Single by Carly Pearce

from the album Every Little Thing
- Released: December 4, 2017
- Genre: Country
- Length: 3:28
- Label: Big Machine
- Songwriters: Ashley Gorley; Luke Laird; Hillary Lindsey;
- Producer: busbee

Carly Pearce singles chronology
| "Every Little Thing" (2017) | "Hide the Wine" (2017) | "Closer to You" (2018) |

= Hide the Wine =

"Hide the Wine" is a song recorded by American country music singer Carly Pearce. It was released in December 2017 as the second and final single from her debut studio album, Every Little Thing. The song was written by Ashley Gorley, Luke Laird and Hillary Lindsey.

==Content==
Pearce said that she wanted to record the song before she even had a record contract, and was able to record it after another artist had declined it. She said that she wanted it to be the second single to stand as a contrast from the slower "Every Little Thing". The song is about "having a little too much to drink and then calling an old flame that you probably shouldn't".

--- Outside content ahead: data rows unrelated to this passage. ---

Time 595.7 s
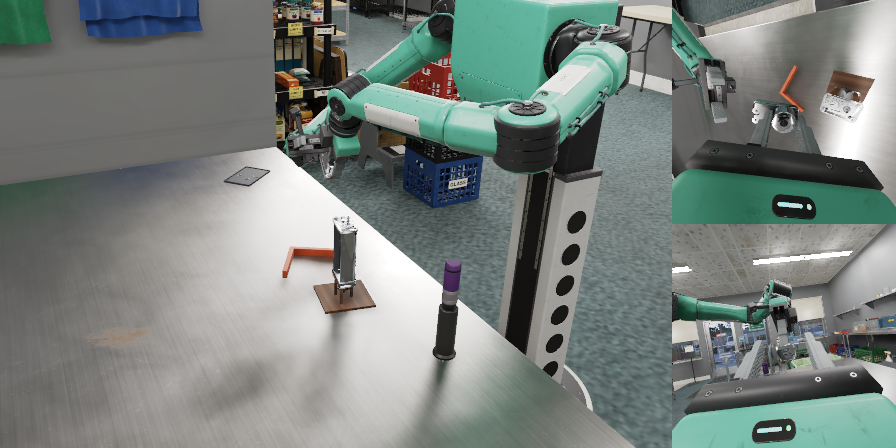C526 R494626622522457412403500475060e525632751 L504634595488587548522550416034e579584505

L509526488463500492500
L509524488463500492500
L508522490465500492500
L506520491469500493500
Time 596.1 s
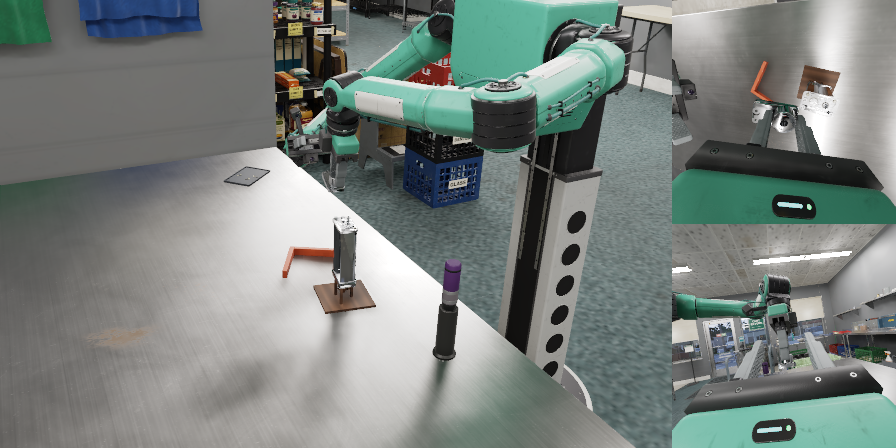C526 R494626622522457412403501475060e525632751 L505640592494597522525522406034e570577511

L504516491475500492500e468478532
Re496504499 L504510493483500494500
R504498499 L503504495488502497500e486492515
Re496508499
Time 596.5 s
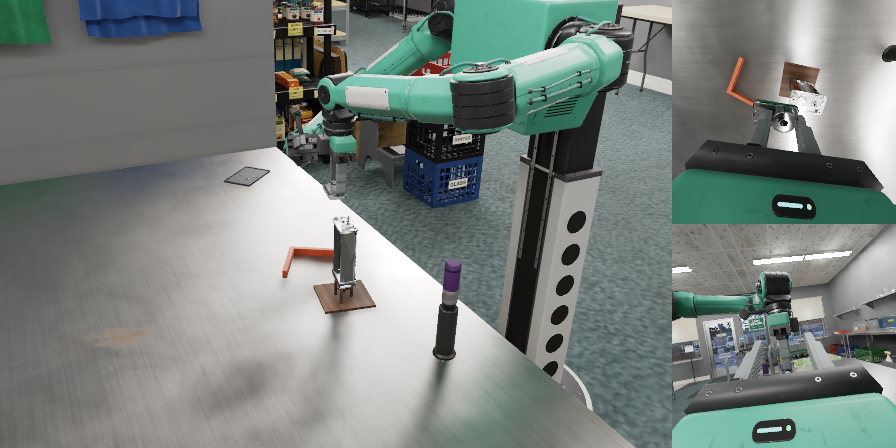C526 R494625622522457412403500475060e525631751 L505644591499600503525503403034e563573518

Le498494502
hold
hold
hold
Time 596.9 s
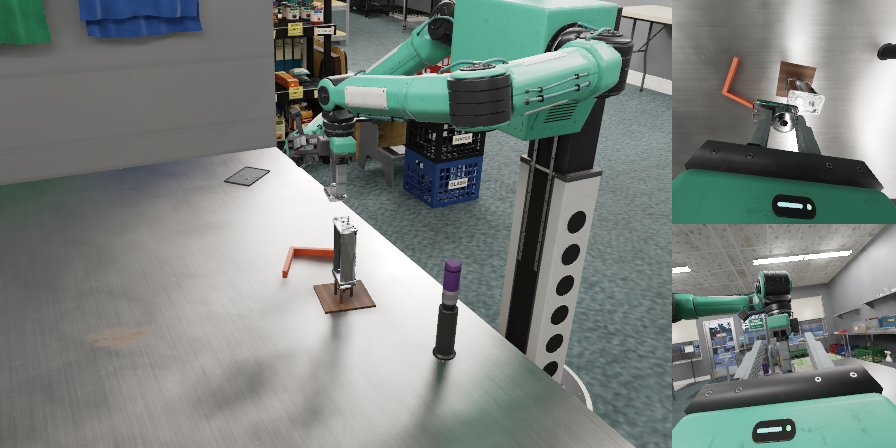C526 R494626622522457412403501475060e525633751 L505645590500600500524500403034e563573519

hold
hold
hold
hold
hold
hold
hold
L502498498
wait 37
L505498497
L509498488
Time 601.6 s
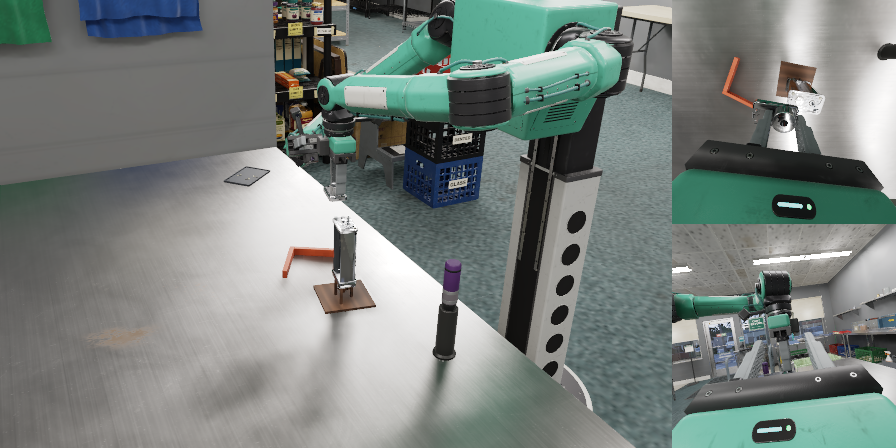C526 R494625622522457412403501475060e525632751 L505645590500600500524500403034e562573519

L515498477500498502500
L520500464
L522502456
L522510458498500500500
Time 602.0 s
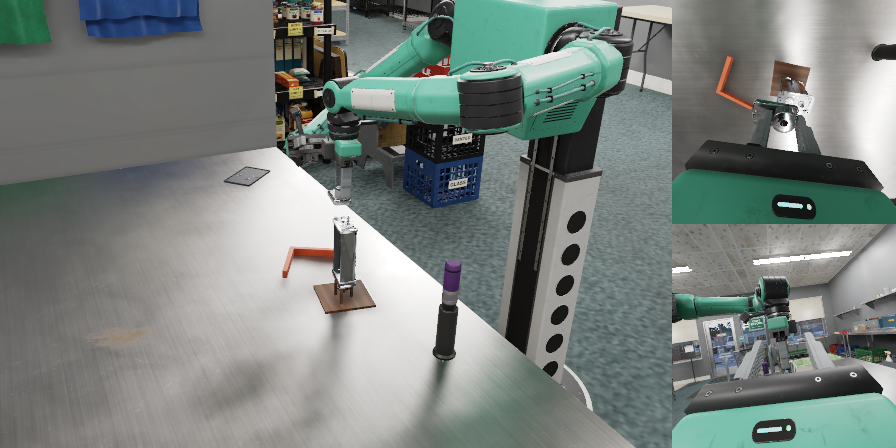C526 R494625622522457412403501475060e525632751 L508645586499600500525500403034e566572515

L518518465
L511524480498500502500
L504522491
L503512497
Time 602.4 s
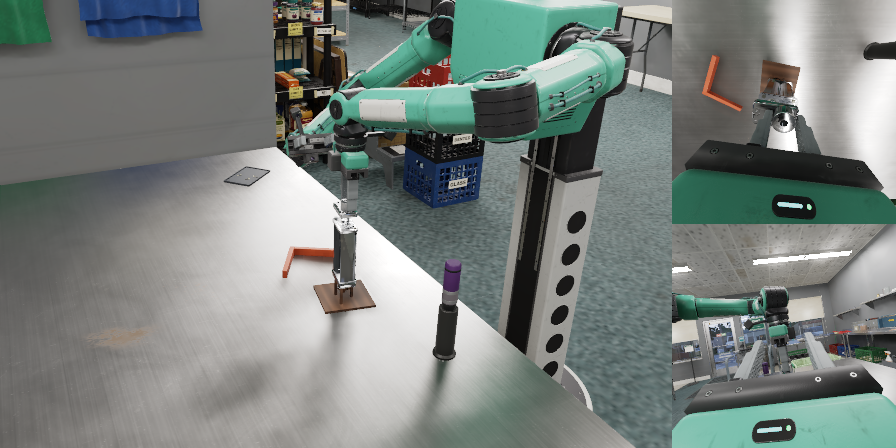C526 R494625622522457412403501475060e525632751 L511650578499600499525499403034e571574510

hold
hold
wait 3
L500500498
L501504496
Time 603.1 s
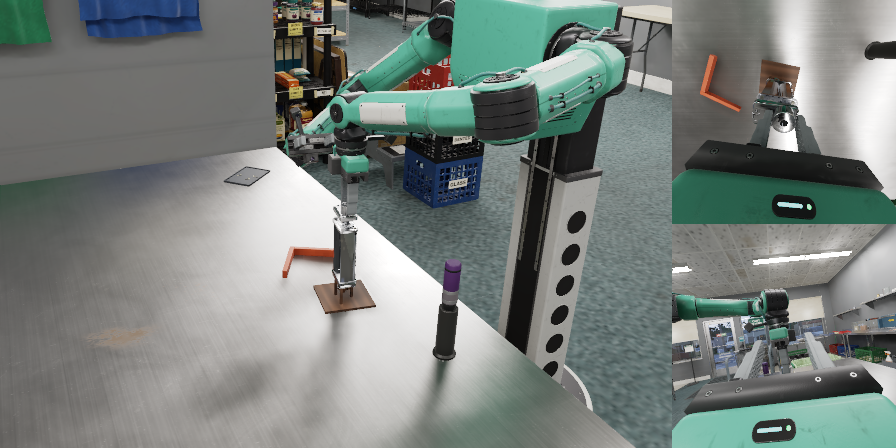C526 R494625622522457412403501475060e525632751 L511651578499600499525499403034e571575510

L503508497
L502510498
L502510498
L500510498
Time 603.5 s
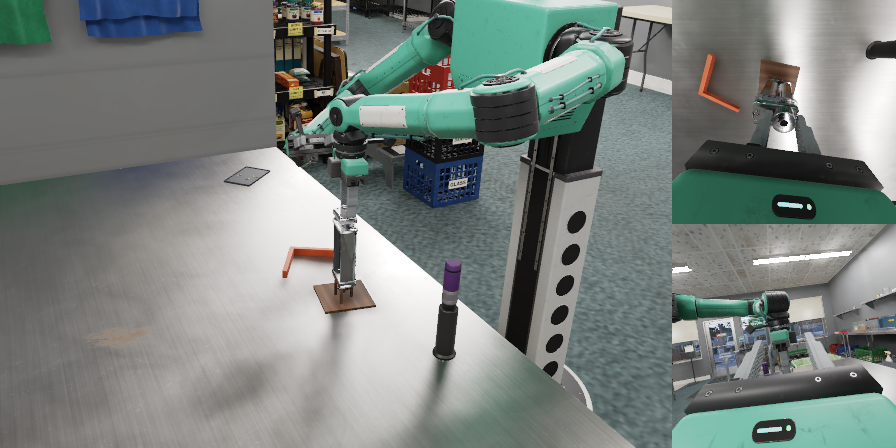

In October 2018, Pearce revealed that Little Big Town had recorded the song in 2017, but chose not to include it on an album.

==Commercial performance==
The song has sold 102,000 copies in the United States as of October 2018.

==Charts==

===Weekly charts===

| Chart (2017–2018) | Peak position |
|---|---|
| Canada Country (Billboard) | 13 |
| US Bubbling Under Hot 100 (Billboard) | 7 |
| US Country Airplay (Billboard) | 13 |
| US Hot Country Songs (Billboard) | 21 |

===Year-end charts===

| Chart (2018) | Position |
|---|---|
| US Country Airplay (Billboard) | 52 |
| US Hot Country Songs (Billboard) | 61 |

==Certifications==

| Region | Certification | Certified units/sales |
| Canada (Music Canada) | Gold | 40,000^{‡} |
| United States (RIAA) | Gold | 500,000^{‡} |
^{‡} Sales+streaming figures based on certification alone.